Я заскочу на минутку к соседке,

а ты помешивай борщ каждые полчаса».

Литота, как не сложно заметить, возникает в результате преуменьшения изображаемого явления, а ее аргументационный смысл состоит в побуждении аудитории к некоторому действию с помощью использования парадоксальных по своему содержанию и смыслу вербальных средств. Противоположностью литоты является гипербола. Попробуйте сейчас самостоятельно определить, не содержится ли гипербола в следующей русской частушке:

«Мы с миленочком сидели

Обнимались горячо.

Я ему сломала руку,

Он мне вывихнул плечо» (Русская частушка).

Еще одним примером гиперболы является, например, выражение – «шатается как тень», которое эквивалентно по смыслу выражению – «сильно похудевший человек». В процессе аргументации гиперболы следует применять с осторожностью, а начинающему аргументатору всегда следует стремиться, по крайней мере, смягчать их смысл.

Роль ирония, т.е. тонкой насмешки, выраженной в скрытой форме в аргументации также, как и гиперболы, трудно преуменьшить. Ирония – аргументационная имитация противоположного, например, именование нищего человека – легендарным Крезом и т.п. С иронией мы встречаемся также, например, в следующем предложении: «Слухи о том, что эта организация иногда запускала руку в государственный карман, несколько преуменьшены». Разновидностью иронии является сарказм – язвительная насмешка в таком контексте, который, по определению, не располагает к смеху. Примером сарказма является отрывок из следующего публицистического текста: «К массовому сбору дикорастущей конопли приступили наркоманы солнечной республики. Урожай выдался на славу – местным энтузиастами убрать «травку» просто не под силу. Впрочем, нам, как и наркоманам, не до шуток». Как и гиперболу, иронию и, уж тем, более сарказм, в аргументации следует применять не только с осторожностью, но и со многими оговорками.

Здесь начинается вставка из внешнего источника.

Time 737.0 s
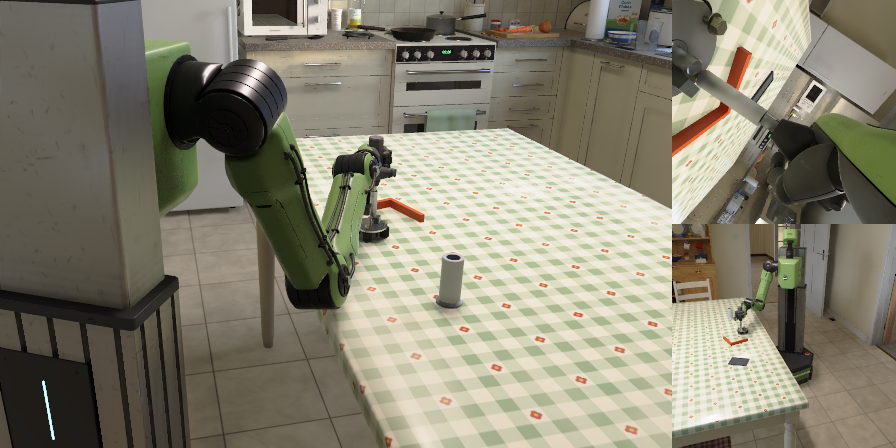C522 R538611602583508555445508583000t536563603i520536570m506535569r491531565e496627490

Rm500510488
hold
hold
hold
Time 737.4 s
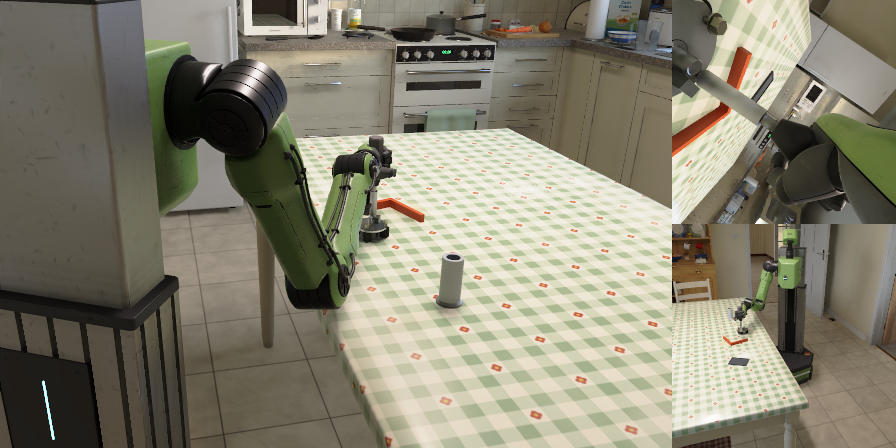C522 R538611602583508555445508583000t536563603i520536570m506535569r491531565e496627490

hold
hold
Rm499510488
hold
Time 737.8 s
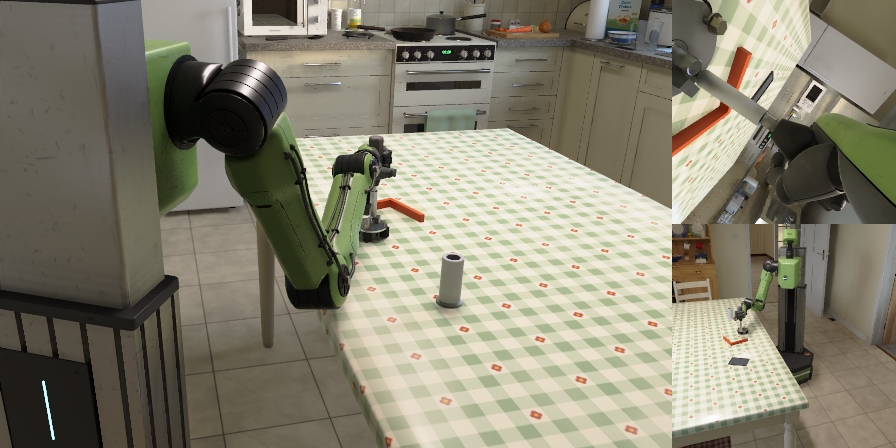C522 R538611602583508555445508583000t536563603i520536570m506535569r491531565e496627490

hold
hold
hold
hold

Метафора, метонимия и т.п., как тропы слова, можно отличать от аллегории, парафразы, эмфазы, гиперболы и иронии, как тропов предложения.

Это различение вполне отчетливо применительно к аллегории, которая и является ни чем иным, как совокупностью нескольких метафор. Разновидностями аллегории являются загадки и пословицы. В аргументационных целях аллегория чаще всего используется для возбуждения экстремальных чувств аудитории, например, ее страха. Оптимально подобранная и предложенная аудитории аллегория может быть неплохим подспорьем для аргументации, хотя, особенно, начинающему аргументатору всегда необходимо помнить о том, что применять аллегорию с аргументационными целями следует очень осторожно. Определенное аргументационное значение имеют такие тропы, как парафраза, эмфаза.

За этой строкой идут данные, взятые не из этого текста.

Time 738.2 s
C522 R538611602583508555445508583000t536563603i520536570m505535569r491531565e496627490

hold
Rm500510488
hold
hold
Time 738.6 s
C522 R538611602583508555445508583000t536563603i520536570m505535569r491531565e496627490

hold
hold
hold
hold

Парафраза (перифраза) – развернутая риторическая характеристика мысли, описательное выражение, которое во многом напоминает риторическое определение. Парафраза образуется обычно за счет соединения с каким-либо существительным нескольких прилагательных или глаголов.

Эмфазой (эмфазисом) называется непрямое изображение действия или состояния предмета, например, когда Вергилий писал, используя эмфазу: «Цербер распростерся по необъятной пещере « он, используя минимум вербальных средств, согласитесь, достаточно убедительно показал огромные размеры Цербера.

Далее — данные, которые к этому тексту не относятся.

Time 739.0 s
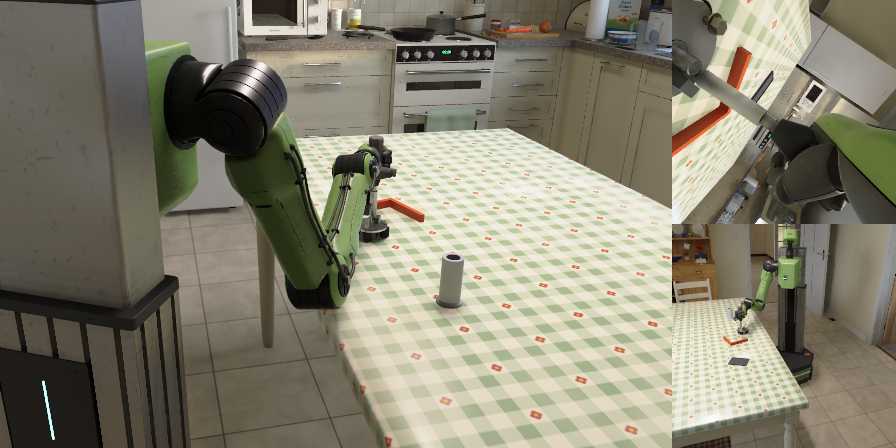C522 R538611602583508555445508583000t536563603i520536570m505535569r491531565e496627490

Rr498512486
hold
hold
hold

Таким образом, основными понятиями риторического учения о тропах являются: тропы слова и тропы предложения, метафора (от греч. μετά – через и φερστ – переношу), синекдоха (с греч. догадка) метонимия (μέτά – через ονομα – имя, т.е. переименование), антономазия, катахресис (с греч. злоупотребление), металепсис (с греч. – через понятие), литота, аллегория (с греч. – иносказание) парафразис, энфазис, гипербола, ирония, сарказм, парафраза, эмфаза.